Las medidas de seguridad comienzan antes de despegar de Barcelona. El autobús que nos lleva desde la terminal aérea hasta el avión de Iberia se detiene al alcanzar su destino, pero no nos permiten bajar. Nuestro equipaje aguarda en el suelo, sobre la pista, alineado en fila entre la escalerilla de acceso y la cola de la aeronave, custodiado por guardias civiles y por unos mozos de carga de aspecto poco habitual. Nos dicen que hay que bajar del autobús de uno en uno y señalar, tocándolo con la mano, el equipaje de cada cual; entonces los mozos lo llevarán a la bodega de carga y el propietario podrá subir al avión, repitiendo la operación hasta que todos los pasajeros hayan identificado su equipaje y subido al aparato.
Alguien pregunta, creyendo hacer un chiste, qué pasaría si al hacer recuento faltara alguna maleta. La respuesta de la azafata nos deja helados. “Si pasara eso, se trataría simplemente de una incidencia normal. El problema sería si sobrara una, porque entonces el vuelo no saldría y todo el mundo tendría que ir a la comisaría del aeropuerto”. Naturalmente, si sobrara una maleta significaría que alguien habría facturado ese bulto y luego no había subido al avión… la imaginación y el miedo son libres para imaginar los motivos.
Cuando llegamos a Tel Aviv me doy cuenta de que esto ha sido sólo el aperitivo en materia de seguridad. A la muchacha que examina mis documentos en el control de pasaportes no le gustan nada los sellos de Cuba y Rusia que exhibe el mío, y comienza a hacerme preguntas en un inglés macarrónico, mientras la fila de viajeros que aguardan detrás va engrosándose. Al parecer, a la chica le inquieta especialmente el hecho de que yo viaje solo y no embutido en el típico grupo de turistas o peregrinos. Al cabo de un buen rato llega una mujer de cierta edad y aires de jefa, y con un movimiento de cabeza le indica que me deje en paz.
Recojo mi equipaje, y salgo disparado a buscar un taxi. El taxista judío que me lleva a mi hotel conduce como si pilotara un Fórmula 1 o le persiguiera Arafat en persona. Las calles están casi desiertas, a pesar de que aún es temprano y apenas comienza a oscurecer. De repente caigo en la cuenta del por qué de tantas prisas: comienza el sabbath y mi taxista quiere acabar la carrera cuanto antes para irse a su casa. Bendito sea Dios.

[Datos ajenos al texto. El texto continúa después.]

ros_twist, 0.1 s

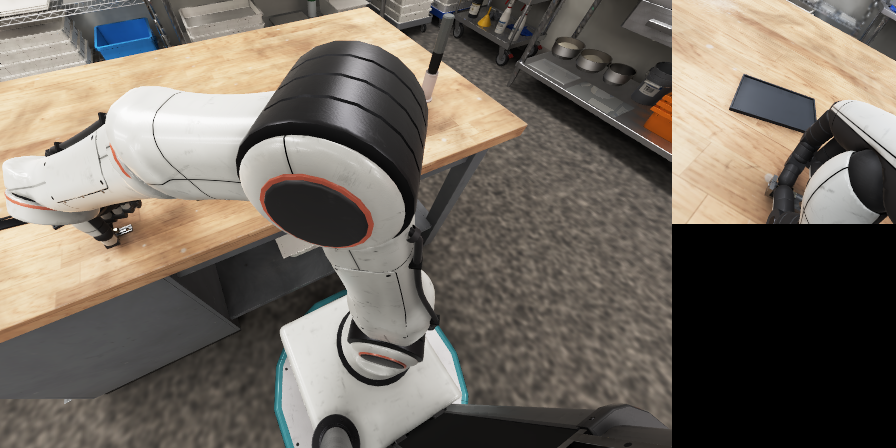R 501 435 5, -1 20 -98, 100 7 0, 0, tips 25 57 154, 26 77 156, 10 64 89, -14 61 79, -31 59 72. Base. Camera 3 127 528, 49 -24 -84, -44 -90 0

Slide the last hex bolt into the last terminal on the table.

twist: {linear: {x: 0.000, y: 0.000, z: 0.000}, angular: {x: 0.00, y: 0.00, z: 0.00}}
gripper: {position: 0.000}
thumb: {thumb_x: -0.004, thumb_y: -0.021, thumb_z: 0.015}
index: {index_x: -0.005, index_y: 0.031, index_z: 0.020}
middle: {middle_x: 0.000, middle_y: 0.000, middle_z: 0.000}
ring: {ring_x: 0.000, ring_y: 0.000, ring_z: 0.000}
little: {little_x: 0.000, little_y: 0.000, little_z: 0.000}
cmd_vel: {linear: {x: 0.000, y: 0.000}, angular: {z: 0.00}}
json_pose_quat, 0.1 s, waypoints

En el hotel siguen las sorpresas en materia de seguridad. Apenas digo mi nombre, el recepcionista, un amable judío etíope, mira debajo del mostrador (¿quizá tiene una foto mía allí?) y asiente sonriendo. Luego me hace firmar el formulario de costumbre y me da la llave de mi habitación, sin ni siquiera pedirme el pasaporte o cualquier otro documento; me quedo con la impresión de que me estaban esperando.
La última sorpresa del día viene cuando saco las cosas de mi bolsa de viaje (cerrada con cremalleras, sin candados), que facturé en el aeropuerto barcelonés. A pesar de que dentro de la bolsa todo sigue plegado y ordenado tal como lo puse en Barcelona, en el fondo hay pegada una especie de etiqueta blanca diminuta con algunas palabras escritas en hebreo; obviamente sacaron el contenido de la bolsa y luego lo volvieron meter, dejándolo todo tal como lo encontraron.